A TensorRT model definition is called a Plan. A TensorRT Plan is a single file that by default must be named model.plan. This default name can be overridden using the default_model_filename property in the model configuration.

A TensorRT Plan is specific to a GPU's CUDA Compute Capability. As a result, TensorRT models will need to set the cc_model_filenames property in the model configuration to associate each Plan file with the corresponding Compute Capability.

A minimal model repository for a TensorRT model is:

  <model-repository-path>/
    <model-name>/
      config.pbtxt
      1/
        model.plan

ONNX Models

An ONNX model is a single file or a directory containing multiple files. By default the file or directory must be named model.onnx. This default name can be overridden using the default_model_filename property in the model configuration.

Triton supports all ONNX models that are supported by the version of ONNX Runtime being used by Triton. Models will not be supported if they use a stale ONNX opset version or contain operators with unsupported types.

A minimal model repository for a ONNX model contained in a single file is:

  <model-repository-path>/
    <model-name>/
      config.pbtxt
      1/
        model.onnx

An ONNX model composed from multiple files must be contained in a directory. By default this directory must be named model.onnx but can be overridden using the default_model_filename property in the model configuration. The main model file within this directory must be named model.onnx. A minimal model repository for a ONNX model contained in a directory is:

  <model-repository-path>/
    <model-name>/
      config.pbtxt
      1/
        model.onnx/
           model.onnx
           <other model files>

TorchScript Models

An TorchScript model is a single file that by default must be named model.pt. This default name can be overridden using the default_model_filename property in the model configuration. It is possible that some models traced with different versions of PyTorch may not be supported by Triton due to changes in the underlying opset.

A minimal model repository for a TorchScript model is:

  <model-repository-path>/
    <model-name>/
      config.pbtxt
      1/
        model.pt

TensorFlow Models

TensorFlow saves models in one of two formats: GraphDef or SavedModel. Triton supports both formats.

A TensorFlow GraphDef is a single file that by default must be named model.graphdef. A TensorFlow SavedModel is a directory containing multiple files. By default the directory must be named model.savedmodel. These default names can be overridden using the default_model_filename property in the model configuration.
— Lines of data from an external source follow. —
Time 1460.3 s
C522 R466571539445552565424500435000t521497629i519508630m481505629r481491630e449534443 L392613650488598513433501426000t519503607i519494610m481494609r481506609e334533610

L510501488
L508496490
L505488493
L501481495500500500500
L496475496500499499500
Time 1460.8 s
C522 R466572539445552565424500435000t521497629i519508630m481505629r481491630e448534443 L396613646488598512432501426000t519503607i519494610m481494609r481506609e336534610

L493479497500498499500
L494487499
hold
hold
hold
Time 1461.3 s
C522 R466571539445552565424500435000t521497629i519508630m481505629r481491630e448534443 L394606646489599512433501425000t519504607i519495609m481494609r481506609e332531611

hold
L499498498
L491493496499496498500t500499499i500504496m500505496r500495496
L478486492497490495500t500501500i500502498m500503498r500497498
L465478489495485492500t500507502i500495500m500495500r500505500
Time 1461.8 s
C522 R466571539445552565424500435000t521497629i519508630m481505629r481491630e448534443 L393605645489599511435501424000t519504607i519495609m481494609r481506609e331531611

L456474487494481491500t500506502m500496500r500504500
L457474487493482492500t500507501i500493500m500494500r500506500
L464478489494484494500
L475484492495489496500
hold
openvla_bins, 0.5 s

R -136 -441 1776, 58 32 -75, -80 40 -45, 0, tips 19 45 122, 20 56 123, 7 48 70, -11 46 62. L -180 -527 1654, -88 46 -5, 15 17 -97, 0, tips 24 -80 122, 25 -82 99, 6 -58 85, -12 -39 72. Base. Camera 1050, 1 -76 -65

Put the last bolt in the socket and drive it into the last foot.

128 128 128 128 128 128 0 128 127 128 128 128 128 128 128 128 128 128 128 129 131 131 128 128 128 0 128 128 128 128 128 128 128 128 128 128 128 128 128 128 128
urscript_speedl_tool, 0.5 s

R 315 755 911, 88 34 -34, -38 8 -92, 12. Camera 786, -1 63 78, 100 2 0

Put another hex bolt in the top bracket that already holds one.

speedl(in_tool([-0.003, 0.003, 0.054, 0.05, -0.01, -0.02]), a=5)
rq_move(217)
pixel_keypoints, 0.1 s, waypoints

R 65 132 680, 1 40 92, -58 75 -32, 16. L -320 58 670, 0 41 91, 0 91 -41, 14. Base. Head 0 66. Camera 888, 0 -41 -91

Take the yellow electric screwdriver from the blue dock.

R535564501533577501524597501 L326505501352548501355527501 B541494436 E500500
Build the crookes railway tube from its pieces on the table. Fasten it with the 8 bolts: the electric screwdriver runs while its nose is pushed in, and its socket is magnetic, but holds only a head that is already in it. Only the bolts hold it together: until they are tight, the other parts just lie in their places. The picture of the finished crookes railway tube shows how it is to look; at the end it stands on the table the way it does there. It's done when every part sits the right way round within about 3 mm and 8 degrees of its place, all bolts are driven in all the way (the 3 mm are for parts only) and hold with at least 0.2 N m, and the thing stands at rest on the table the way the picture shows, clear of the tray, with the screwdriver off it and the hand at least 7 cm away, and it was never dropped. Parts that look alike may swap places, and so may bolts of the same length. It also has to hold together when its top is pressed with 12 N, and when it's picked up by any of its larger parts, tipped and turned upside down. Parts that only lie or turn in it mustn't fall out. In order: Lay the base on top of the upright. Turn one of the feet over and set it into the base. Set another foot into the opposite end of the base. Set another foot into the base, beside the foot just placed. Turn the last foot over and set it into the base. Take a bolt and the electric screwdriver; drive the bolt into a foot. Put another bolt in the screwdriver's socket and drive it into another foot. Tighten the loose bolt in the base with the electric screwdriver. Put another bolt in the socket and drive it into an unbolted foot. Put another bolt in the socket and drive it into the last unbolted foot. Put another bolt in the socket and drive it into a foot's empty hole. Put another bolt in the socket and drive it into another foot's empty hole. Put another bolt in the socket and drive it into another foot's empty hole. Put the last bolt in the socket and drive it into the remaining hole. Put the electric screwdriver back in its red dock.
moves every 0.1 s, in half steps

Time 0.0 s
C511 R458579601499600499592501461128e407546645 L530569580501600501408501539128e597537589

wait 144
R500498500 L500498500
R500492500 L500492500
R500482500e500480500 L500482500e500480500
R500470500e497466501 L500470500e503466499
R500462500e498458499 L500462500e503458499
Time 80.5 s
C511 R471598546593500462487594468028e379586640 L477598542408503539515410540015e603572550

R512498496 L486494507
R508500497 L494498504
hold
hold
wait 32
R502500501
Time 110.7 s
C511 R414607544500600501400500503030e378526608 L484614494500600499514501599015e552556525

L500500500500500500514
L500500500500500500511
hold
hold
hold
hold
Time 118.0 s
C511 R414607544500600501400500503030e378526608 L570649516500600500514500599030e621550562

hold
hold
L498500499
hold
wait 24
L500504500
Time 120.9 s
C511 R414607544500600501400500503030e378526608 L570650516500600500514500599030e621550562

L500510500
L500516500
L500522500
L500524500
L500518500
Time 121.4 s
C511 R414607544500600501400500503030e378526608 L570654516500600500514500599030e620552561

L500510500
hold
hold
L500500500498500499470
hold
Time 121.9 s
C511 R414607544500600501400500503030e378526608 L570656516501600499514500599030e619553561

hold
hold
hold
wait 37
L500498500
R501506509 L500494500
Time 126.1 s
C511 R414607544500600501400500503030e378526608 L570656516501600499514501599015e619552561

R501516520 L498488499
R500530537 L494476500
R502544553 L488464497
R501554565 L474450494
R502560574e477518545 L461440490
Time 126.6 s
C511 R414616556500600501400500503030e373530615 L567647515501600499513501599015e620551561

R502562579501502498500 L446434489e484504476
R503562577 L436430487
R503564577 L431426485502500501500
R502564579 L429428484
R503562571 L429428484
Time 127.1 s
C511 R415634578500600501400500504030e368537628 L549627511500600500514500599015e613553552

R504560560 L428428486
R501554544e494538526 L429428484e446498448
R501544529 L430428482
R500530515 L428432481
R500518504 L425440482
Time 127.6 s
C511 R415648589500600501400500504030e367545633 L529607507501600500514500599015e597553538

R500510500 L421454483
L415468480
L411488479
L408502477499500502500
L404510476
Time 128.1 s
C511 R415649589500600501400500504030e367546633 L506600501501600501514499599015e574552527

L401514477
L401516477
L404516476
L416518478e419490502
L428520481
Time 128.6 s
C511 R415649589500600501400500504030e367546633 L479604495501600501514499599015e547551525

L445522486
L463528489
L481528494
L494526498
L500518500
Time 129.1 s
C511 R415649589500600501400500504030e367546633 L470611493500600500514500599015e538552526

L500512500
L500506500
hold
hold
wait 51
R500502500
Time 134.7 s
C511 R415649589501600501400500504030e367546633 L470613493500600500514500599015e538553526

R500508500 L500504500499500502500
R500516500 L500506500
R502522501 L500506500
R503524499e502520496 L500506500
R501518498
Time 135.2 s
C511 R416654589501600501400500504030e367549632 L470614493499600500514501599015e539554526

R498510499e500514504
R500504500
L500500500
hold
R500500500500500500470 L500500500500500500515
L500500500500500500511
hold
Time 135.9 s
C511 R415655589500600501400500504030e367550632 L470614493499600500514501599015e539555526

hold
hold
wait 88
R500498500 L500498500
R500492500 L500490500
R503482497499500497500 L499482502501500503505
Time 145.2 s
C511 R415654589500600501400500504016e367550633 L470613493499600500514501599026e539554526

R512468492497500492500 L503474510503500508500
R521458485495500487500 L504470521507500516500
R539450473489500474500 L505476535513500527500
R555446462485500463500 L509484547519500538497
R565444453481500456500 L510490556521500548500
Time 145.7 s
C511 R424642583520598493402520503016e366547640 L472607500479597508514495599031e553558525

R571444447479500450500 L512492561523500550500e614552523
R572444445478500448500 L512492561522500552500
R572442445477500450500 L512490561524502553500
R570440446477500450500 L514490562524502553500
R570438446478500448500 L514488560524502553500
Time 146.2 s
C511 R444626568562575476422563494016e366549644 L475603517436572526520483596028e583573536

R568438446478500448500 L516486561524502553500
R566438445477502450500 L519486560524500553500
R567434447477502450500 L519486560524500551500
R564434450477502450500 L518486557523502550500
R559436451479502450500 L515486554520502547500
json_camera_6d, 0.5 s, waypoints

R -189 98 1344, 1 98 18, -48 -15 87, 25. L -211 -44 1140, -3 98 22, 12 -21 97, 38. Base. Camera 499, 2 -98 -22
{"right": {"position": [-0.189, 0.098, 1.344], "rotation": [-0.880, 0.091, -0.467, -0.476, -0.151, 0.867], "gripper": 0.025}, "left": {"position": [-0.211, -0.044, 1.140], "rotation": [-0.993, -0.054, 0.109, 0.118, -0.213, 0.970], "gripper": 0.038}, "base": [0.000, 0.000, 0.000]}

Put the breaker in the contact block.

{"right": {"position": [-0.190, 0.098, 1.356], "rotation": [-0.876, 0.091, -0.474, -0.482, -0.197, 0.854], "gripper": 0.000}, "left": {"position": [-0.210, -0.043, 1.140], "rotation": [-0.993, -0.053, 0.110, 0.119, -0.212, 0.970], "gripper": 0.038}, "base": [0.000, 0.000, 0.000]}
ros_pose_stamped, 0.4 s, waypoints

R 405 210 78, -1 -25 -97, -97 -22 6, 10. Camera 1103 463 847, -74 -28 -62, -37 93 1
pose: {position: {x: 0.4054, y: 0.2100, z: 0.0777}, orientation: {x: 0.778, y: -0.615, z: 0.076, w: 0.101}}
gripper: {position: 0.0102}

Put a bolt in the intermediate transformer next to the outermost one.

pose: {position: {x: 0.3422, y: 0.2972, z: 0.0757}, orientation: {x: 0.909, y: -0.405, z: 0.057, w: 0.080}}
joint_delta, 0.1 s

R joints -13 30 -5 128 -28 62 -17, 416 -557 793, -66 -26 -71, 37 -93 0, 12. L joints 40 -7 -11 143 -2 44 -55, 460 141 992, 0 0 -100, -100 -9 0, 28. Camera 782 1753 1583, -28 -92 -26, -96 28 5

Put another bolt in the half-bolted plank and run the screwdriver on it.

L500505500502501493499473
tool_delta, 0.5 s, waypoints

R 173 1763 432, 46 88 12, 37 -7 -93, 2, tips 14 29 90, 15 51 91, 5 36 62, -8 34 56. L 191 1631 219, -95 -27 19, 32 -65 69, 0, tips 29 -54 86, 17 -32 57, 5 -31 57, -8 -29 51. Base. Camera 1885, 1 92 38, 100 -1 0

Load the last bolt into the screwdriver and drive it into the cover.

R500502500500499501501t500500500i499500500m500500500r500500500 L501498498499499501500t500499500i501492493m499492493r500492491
A minimal model repository for a TensorFlow GraphDef model is:

  <model-repository-path>/
    <model-name>/
      config.pbtxt
      1/
        model.graphdef

A minimal model repository for a TensorFlow SavedModel model is:

  <model-repository-path>/
    <model-name>/
      config.pbtxt
      1/
        model.savedmodel/
           <saved-model files>

Python Models

The Python backend allows you to run Python code as a model within Triton. By default the Python script must be named model.py but this default name can be overridden using the default_model_filename property in the model configuration.

A minimal model repository for a Python model is:

  <model-repository-path>/
    <model-name>/
      config.pbtxt
      1/
        model.py

DALI Models

The DALI backend allows you to run a DALI pipeline as a model within Triton. In order to use this backend, you need to generate a file, by default named model.dali, and include it in your model repository. Please refer to DALI backend documentation for the description, how to generate model.dali. The default model file name can be overridden using the default_model_filename property in the model configuration.

A minimal model repository for a DALI model is:

  <model-repository-path>/
    <model-name>/
      config.pbtxt
      1/
        model.dali